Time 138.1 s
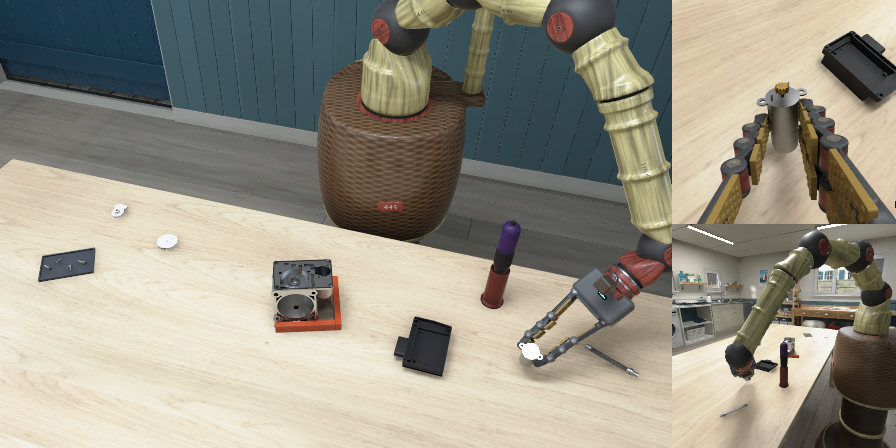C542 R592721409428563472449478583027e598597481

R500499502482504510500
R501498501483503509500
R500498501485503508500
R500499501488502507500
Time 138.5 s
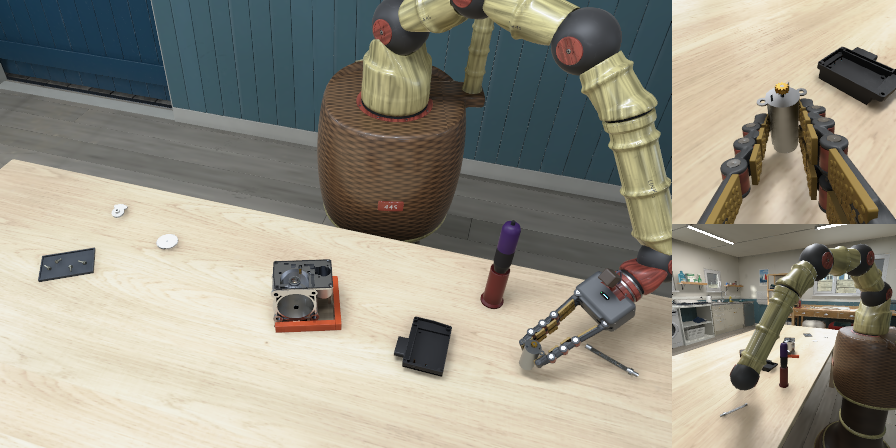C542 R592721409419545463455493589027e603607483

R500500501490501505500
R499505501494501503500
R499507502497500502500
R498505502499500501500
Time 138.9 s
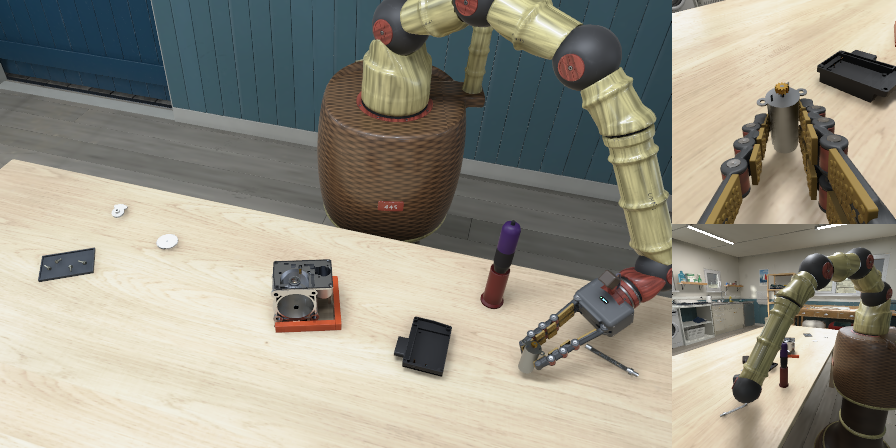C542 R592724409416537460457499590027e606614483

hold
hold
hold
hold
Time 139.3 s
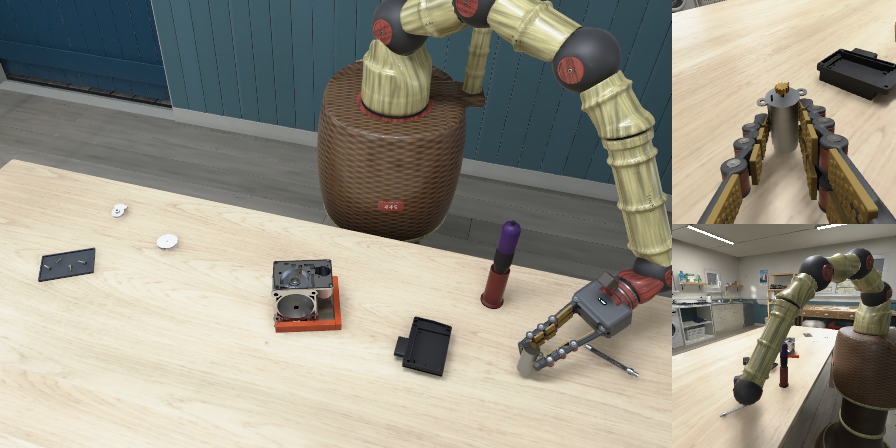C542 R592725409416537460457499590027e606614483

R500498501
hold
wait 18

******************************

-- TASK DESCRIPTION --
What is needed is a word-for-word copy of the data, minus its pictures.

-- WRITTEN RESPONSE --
Time 138.1 s
C542 R592721409428563472449478583027e598597481

R500499502482504510500
R501498501483503509500
R500498501485503508500
R500499501488502507500
Time 138.5 s
C542 R592721409419545463455493589027e603607483

R500500501490501505500
R499505501494501503500
R499507502497500502500
R498505502499500501500
Time 138.9 s
C542 R592724409416537460457499590027e606614483

hold
hold
hold
hold
Time 139.3 s
C542 R592725409416537460457499590027e606614483

R500498501
hold
wait 18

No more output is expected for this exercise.